Question

A cube is to be cut into 8 pieces of equal size and shape. Here, each cut should be straight and it should not stop till it reaches the other end of the cube. The minimum number of such cuts required is

• A. 3
• B. 4
• C. 7
• D. 8

Hint:

Remember: To divide a cube into \( n^3 \) smaller cubes, you need \( n-1 \) cuts along each of the 3 axes.
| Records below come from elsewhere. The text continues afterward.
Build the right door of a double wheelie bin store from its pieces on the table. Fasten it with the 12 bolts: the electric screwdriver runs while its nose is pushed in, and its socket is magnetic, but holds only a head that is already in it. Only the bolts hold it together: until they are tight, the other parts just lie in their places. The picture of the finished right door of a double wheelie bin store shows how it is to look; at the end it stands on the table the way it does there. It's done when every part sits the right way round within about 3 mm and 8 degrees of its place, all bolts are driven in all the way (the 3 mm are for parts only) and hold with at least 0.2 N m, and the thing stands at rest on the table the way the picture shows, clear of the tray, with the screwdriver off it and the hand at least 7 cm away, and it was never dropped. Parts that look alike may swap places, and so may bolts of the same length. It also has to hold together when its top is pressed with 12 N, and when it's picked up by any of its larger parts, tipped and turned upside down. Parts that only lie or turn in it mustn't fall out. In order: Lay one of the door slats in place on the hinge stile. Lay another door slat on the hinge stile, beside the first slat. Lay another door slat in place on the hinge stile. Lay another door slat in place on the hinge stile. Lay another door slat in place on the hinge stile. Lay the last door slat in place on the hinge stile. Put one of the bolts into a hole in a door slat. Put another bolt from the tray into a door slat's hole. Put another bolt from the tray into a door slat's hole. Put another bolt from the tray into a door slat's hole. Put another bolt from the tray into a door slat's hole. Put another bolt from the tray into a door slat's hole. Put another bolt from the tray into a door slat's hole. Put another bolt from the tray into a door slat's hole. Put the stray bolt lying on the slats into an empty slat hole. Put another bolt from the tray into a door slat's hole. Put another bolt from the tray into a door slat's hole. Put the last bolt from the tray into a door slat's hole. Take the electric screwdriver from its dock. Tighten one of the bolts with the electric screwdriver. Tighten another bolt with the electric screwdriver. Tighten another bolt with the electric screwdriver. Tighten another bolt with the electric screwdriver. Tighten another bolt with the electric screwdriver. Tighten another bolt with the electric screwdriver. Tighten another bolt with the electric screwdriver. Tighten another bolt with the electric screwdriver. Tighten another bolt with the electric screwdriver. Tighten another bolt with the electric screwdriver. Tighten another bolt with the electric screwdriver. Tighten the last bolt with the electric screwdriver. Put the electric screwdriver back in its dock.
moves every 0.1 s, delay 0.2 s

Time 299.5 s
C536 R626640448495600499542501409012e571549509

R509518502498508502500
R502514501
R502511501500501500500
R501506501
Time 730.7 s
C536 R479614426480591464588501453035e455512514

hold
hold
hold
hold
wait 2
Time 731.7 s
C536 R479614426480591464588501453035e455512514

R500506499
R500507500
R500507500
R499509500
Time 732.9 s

For 8 pieces, \( n = 2 \), so only 3 cuts are required.

Answer 1

The Correct Option is A

To solve this problem, we need to determine the minimum number of straight cuts required to divide a cube into 8 smaller cubes of equal size.

1. Understand the Initial Condition: We start with a single cube.
2. Creating the First Cut:
   • Make the first straight cut parallel to one of the faces of the cube. This cut divides the cube into 2 equal parts.
3. Creating the Second Cut:
   • Make the second cut perpendicular to the first one and parallel to another face of the cube, cutting through the previous two halves. This results in the formation of 4 equal smaller cubes.
4. Creating the Third Cut:
   • Finally, make the third cut perpendicular to the other two cuts and parallel to the remaining uncut face. This divides the 4 smaller cubes into 8 equal parts.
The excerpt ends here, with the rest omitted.